Monday, January 7, 2008

Back on the road again

Even though I know it's just a tease, the warm weather and later sunset (well, that's not a tease) made for a pleasant evening of aerobic goodness.

Now as it turns out, perfectionism is a psychological condition. And after a very careful and highly reliable self-diagnosis via the Wikipedia article, I think I can safely state that I am perfectly pathological and neurotic. Apparently this is unhealty. All jokes aside, it makes perfect sense, then, why I feel as though I have completely failed and thus hate myself for it.

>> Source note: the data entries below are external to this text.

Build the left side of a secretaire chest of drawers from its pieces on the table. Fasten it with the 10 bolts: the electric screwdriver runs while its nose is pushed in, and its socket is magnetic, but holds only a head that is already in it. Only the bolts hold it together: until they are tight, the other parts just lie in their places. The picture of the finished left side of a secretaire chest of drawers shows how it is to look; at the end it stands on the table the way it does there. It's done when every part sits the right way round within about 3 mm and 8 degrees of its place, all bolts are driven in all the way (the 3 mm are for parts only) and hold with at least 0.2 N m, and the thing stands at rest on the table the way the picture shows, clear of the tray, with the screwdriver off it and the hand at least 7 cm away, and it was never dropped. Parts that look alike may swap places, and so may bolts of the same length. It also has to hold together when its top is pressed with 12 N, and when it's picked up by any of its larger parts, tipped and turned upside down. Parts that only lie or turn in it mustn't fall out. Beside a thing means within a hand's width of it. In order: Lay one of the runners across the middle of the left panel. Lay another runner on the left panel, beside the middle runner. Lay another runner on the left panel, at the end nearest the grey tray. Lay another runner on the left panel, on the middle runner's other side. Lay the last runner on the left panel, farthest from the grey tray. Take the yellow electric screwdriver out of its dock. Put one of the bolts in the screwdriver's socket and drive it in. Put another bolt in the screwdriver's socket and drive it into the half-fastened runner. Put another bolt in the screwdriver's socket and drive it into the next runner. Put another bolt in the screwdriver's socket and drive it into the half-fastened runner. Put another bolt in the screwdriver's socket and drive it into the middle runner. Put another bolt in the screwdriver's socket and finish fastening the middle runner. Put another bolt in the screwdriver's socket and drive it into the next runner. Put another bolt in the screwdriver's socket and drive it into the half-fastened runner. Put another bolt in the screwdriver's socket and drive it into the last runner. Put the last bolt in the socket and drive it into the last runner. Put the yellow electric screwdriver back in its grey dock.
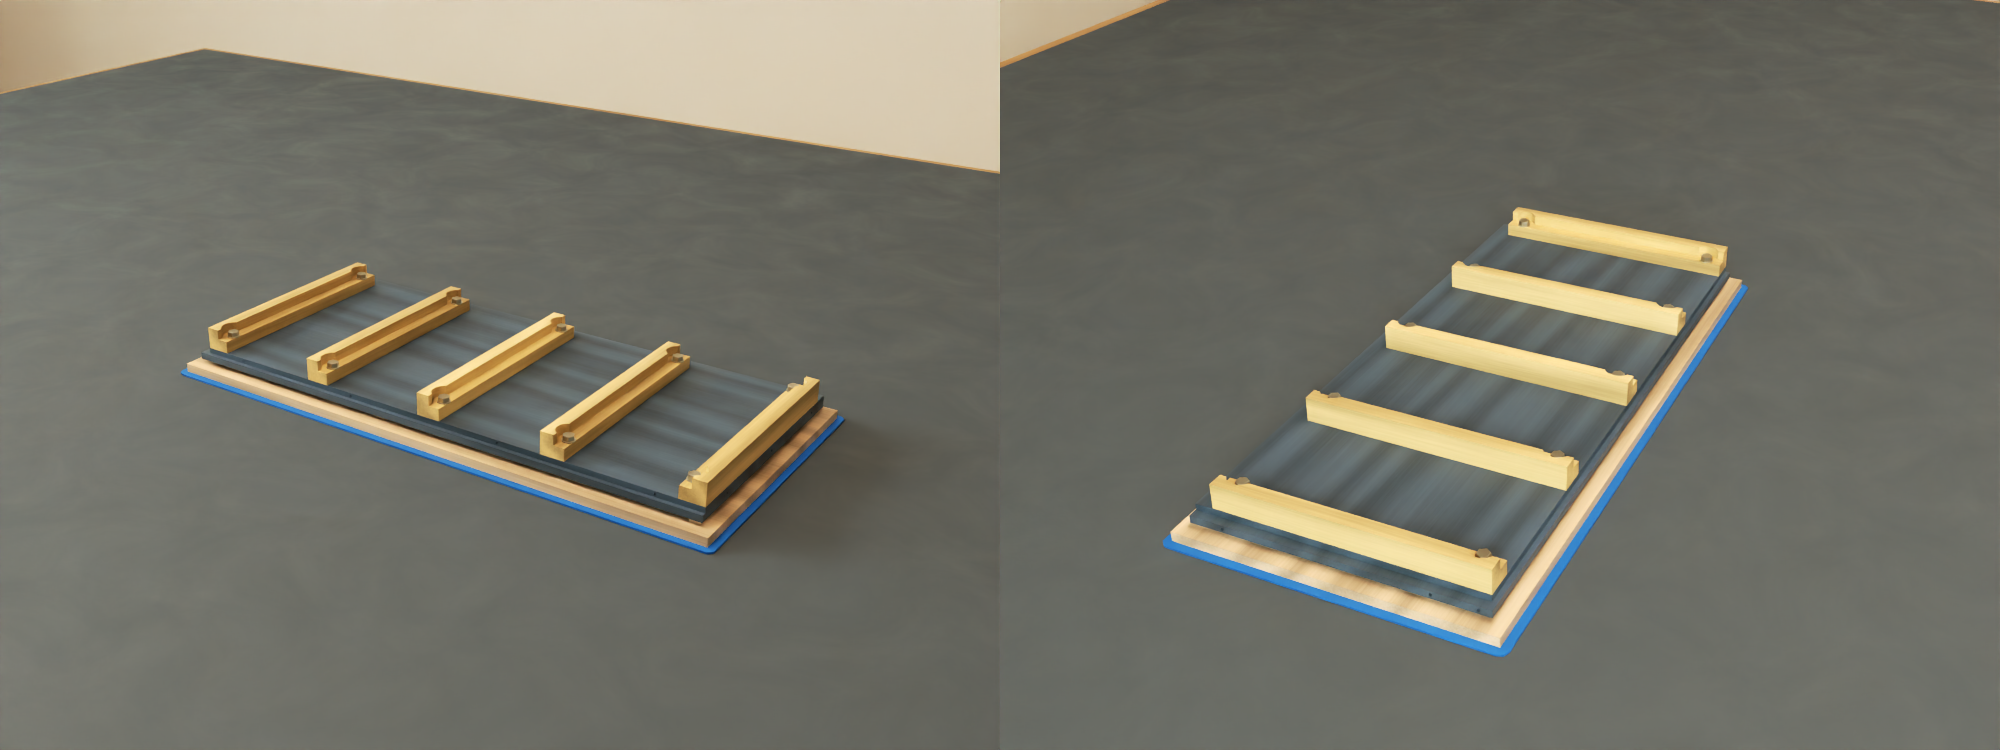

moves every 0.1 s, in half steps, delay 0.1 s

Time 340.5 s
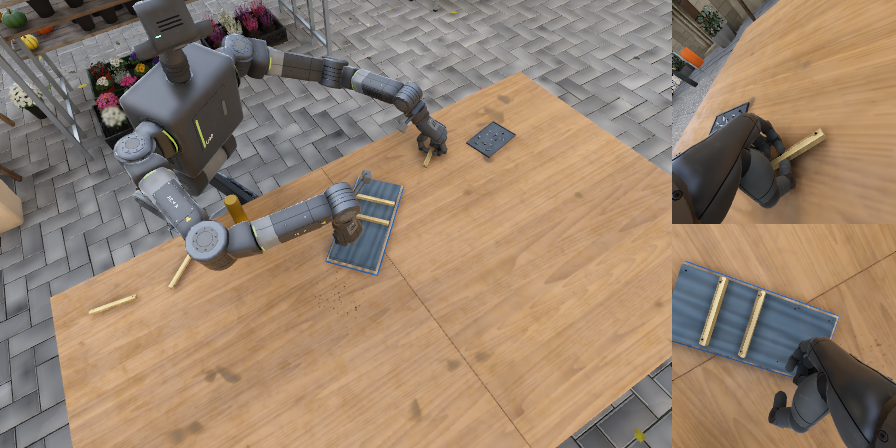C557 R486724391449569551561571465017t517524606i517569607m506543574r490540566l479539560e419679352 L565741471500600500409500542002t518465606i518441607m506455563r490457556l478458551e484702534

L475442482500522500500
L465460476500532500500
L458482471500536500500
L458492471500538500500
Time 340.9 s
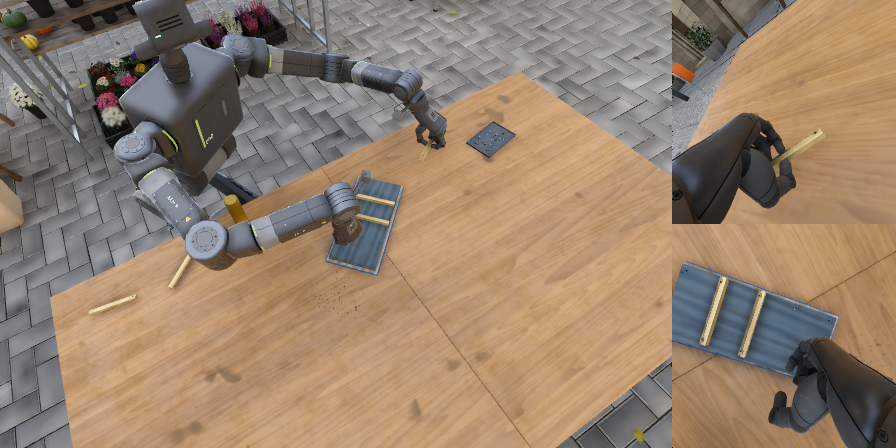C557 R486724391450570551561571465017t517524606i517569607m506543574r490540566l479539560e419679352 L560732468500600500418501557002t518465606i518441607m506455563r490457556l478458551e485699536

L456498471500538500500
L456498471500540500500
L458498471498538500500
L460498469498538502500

So today I instituted a new kind of workout, to force myself out of the comforting bonds of regimented scheduling, list-making and the inevitable self-deprecation. You will notice this week's schedule is blank, except for today, whose goal was to do "Something. Anything." So for two liberating miles, I did Whatever I Feel Like, henceforth known as WIFL (pronounced "wiffle"): today's WIFL in the form of completely unstructured run/walk intervals, although this was mainly due to the fact that I forgot my watch with the interval timer. And it was very nice.

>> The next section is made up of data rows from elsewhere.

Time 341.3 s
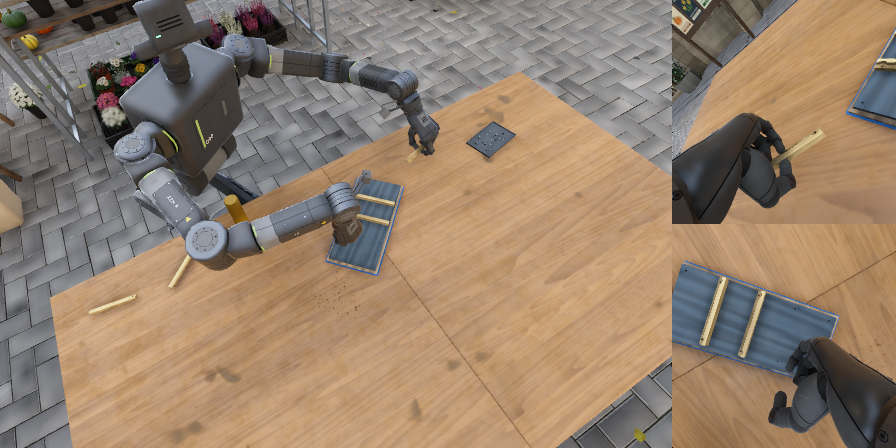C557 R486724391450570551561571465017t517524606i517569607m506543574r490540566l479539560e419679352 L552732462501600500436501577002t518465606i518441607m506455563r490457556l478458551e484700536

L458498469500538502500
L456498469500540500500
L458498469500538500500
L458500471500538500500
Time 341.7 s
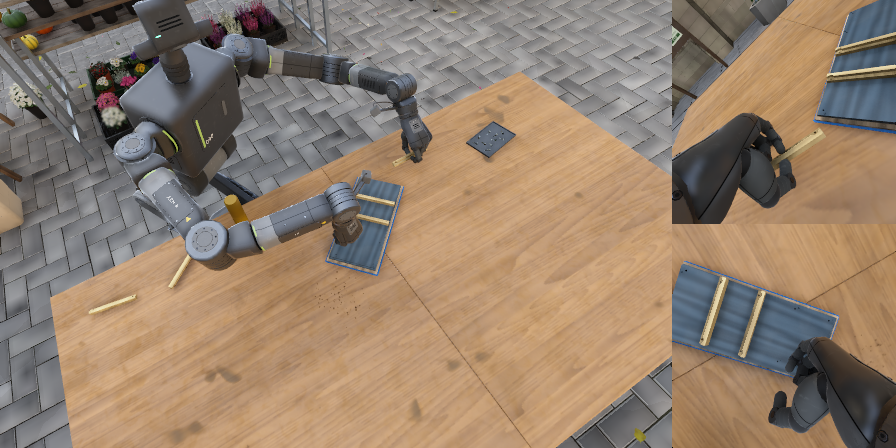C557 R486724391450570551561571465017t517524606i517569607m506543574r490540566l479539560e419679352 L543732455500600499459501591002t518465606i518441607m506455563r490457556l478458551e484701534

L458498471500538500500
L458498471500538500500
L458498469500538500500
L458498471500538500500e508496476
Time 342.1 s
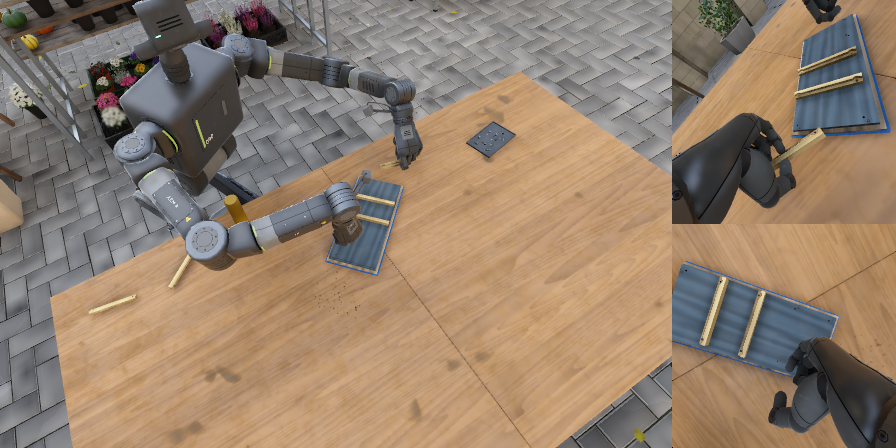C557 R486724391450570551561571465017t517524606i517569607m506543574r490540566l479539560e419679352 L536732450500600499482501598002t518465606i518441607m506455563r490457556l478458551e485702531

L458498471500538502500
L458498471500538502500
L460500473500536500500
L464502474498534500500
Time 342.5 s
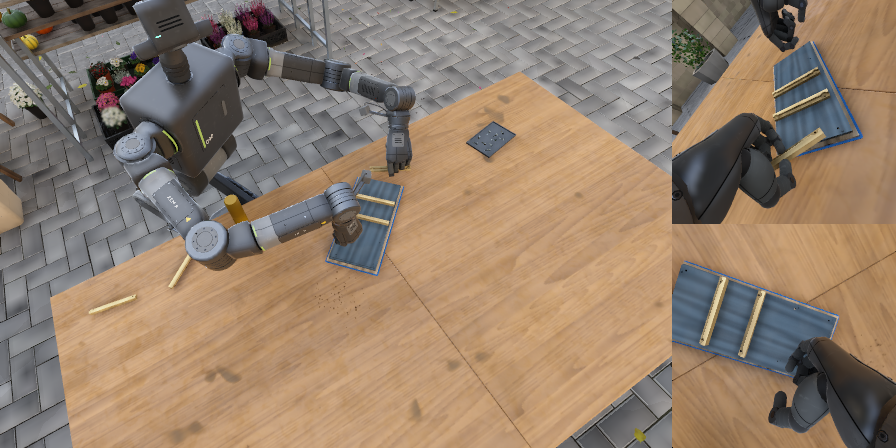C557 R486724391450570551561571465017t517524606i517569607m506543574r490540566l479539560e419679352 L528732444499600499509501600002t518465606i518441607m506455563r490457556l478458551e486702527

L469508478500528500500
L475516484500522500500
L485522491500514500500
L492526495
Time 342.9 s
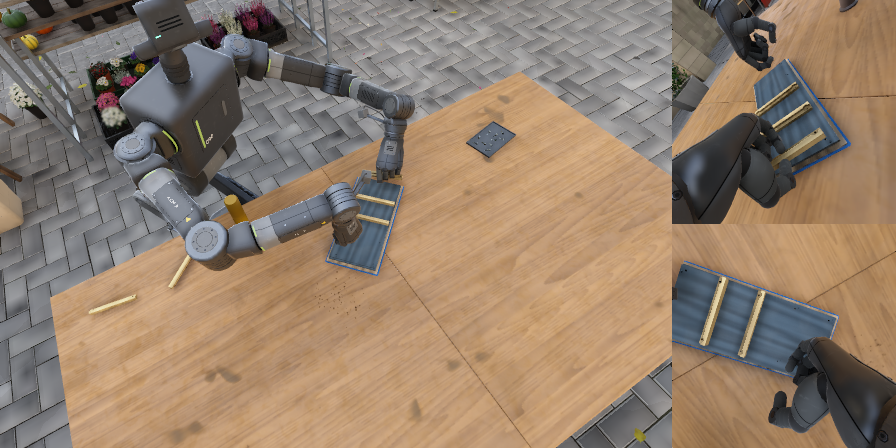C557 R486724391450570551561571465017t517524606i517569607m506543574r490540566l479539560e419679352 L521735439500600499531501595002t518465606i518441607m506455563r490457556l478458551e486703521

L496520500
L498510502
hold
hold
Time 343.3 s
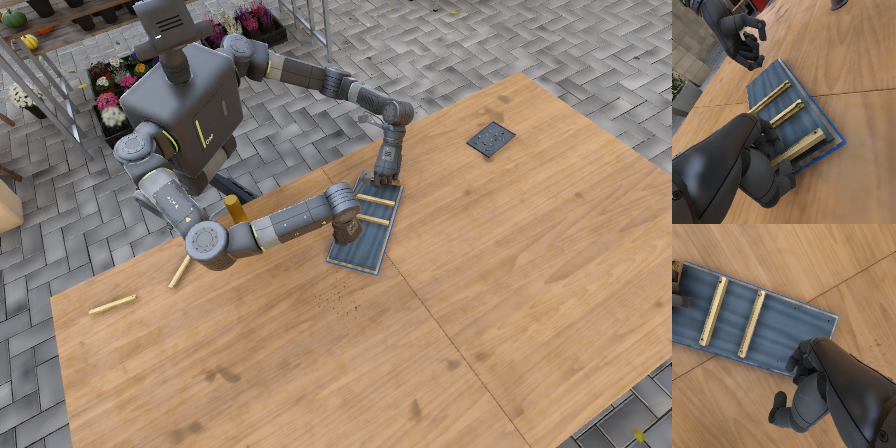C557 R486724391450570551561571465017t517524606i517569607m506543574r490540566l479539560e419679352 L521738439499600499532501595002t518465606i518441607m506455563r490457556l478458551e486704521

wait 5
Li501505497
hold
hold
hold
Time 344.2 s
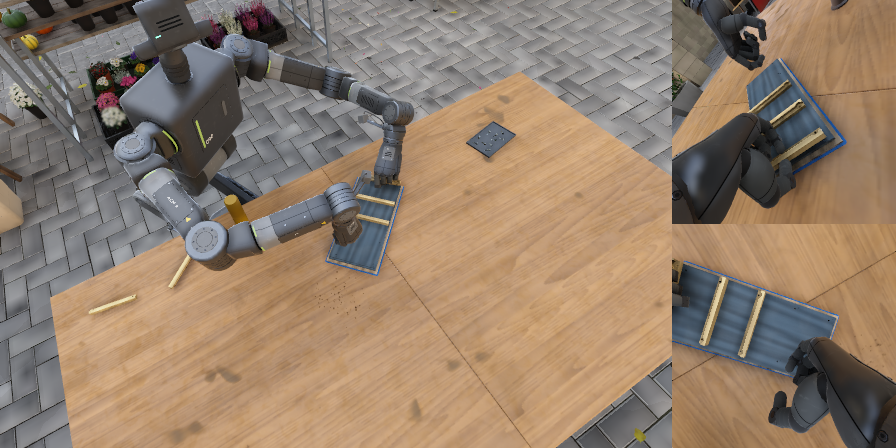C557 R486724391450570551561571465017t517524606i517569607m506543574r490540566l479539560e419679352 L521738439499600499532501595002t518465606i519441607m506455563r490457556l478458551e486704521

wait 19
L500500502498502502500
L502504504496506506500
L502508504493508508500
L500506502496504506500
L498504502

I even enjoyed the running part more than I have in a very long time. Unlike a treadmill, it is more difficult to control my running pace on the road, and inevitably I start off too hard and too fast and end up feeling like if I could just keep running without my lungs exploding, maybe all the body fat will just detach from my frame by force of impact and I can kick it away into the woods. So I decided since today's goal was simply to move, I would run (jog) at what I thought would be the slowest, most pathetic pace I could muster. Which turned out to be exactly perfect.

And I returned home feeling a little cheerful, which is quite a change indeed.